Маруся вымыла руки с мылом, заперла бендежку, а то валят все кому не лень, и поднялась на восьмой этаж.
В квартире Марусю обнюхал мерзкий пес шницель - разин, тучный, длинный, на коротких лапах, с волочащейся по полу сочащейся писькой. Маруся брезгливо отодвинула его ногой.
- Что с тобой, Тамаронька?
Тамара была в черном атласном халате с изумрудными драконами и сине - алыми костерками по подолу.
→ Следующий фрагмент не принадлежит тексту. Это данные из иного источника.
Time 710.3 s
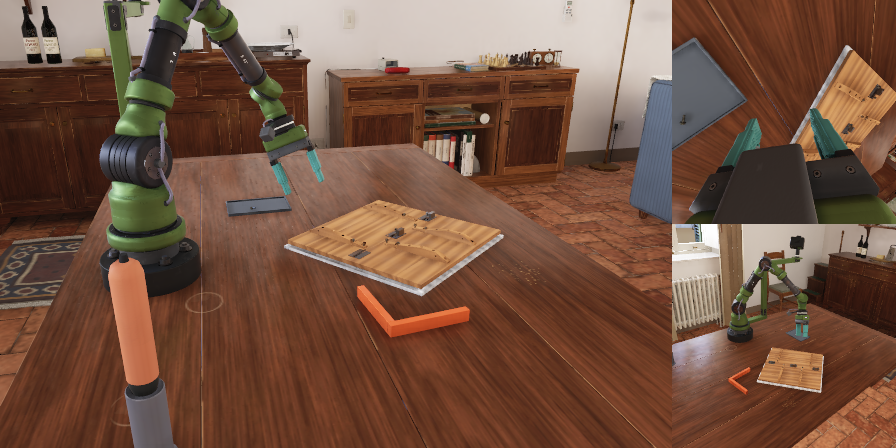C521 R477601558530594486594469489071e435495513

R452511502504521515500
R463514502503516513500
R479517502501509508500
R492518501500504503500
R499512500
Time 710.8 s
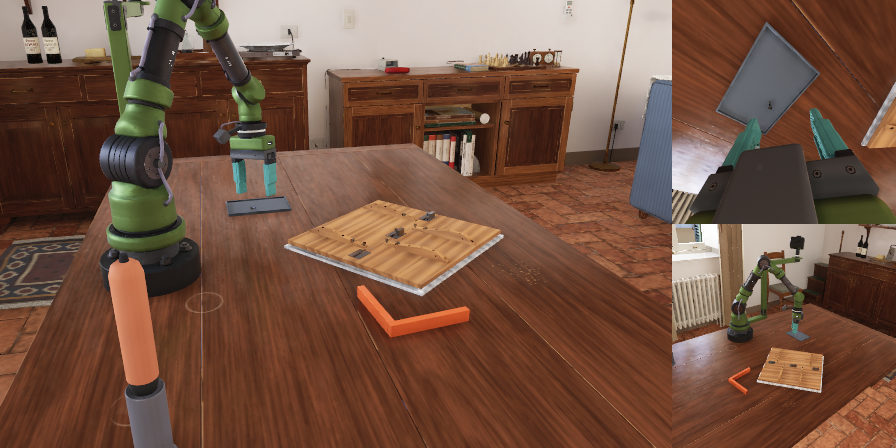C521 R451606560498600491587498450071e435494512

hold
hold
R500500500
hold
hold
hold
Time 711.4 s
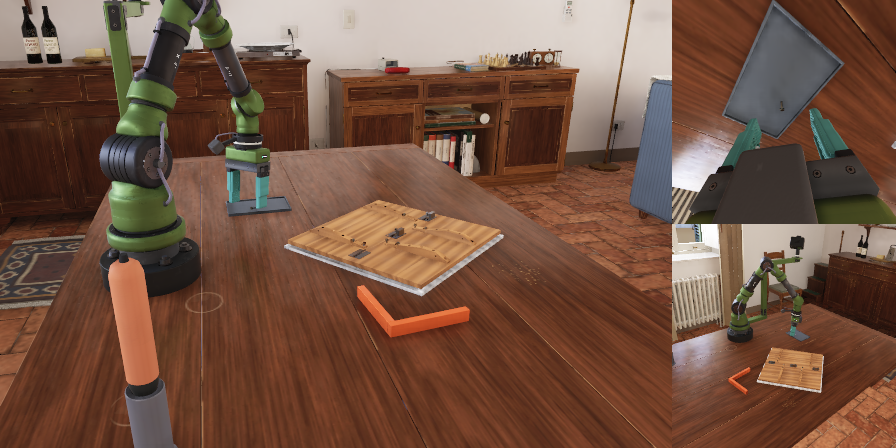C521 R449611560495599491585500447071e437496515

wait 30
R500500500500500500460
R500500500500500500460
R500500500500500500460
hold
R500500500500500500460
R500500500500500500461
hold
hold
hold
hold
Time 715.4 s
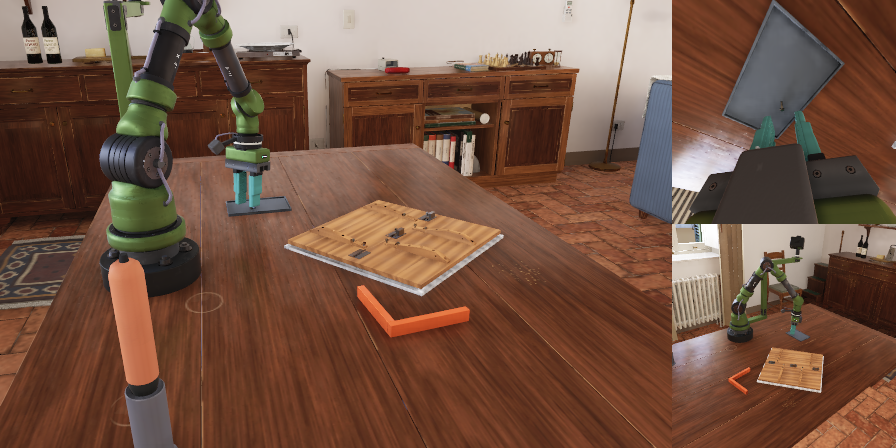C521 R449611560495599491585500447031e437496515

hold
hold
Судя по халату, она сегодня поела тарелочку борща, селедочки, персикового компота и еще что - то рыбное, может быть, даже вареную голову толстолобика.
- Вот, - простонала Тамара, - завернула свои бриллианты, и золото, и все в бумажку, а потом выбросила ту бумажку в окно, в форточку…
- Ай! - всплеснула руками Маруся. - И давно?
- Вчера…
- Не глядела, может, еще лежит?..
- Какое там!.. Я не во двор, я на улицу. Давно уж подобрал кто - то…
Они прошли в залу. Маруся огляделась: стены, какие красивые стены! Обклеенные дорогими штофными обоями цвета топленого молока с кремовыми вензелями. С потолка свисала люстра из цветного хрусталя, укутанная в золотые и серебряные листья. В простенке между окнами как раз умостился небольшой диванчик: по голубой земле серебряная трава и кое - где по незабудке. Посредине дивана, ох, на самом видном месте - подпалина от утюга. Витые, инкрустированные медными волосками ножки изъедены собакой до голых щиколоток…
Стой! Откуда взялись эти старые рогожки? Где пол? Где паркет? Паркет из разноцветного дуба с павлинами и леопардами!..
- Эй, Тамара! Куда полы подевались?
- Все ему отдала!.. Все! Пусть забирает. И еще кооператив куплю, уже договорилась… - простонала Тамара. - Надоело… Я потеряла вкус к подобной любви…
- Какой еще вкус? - не поняла Маруся.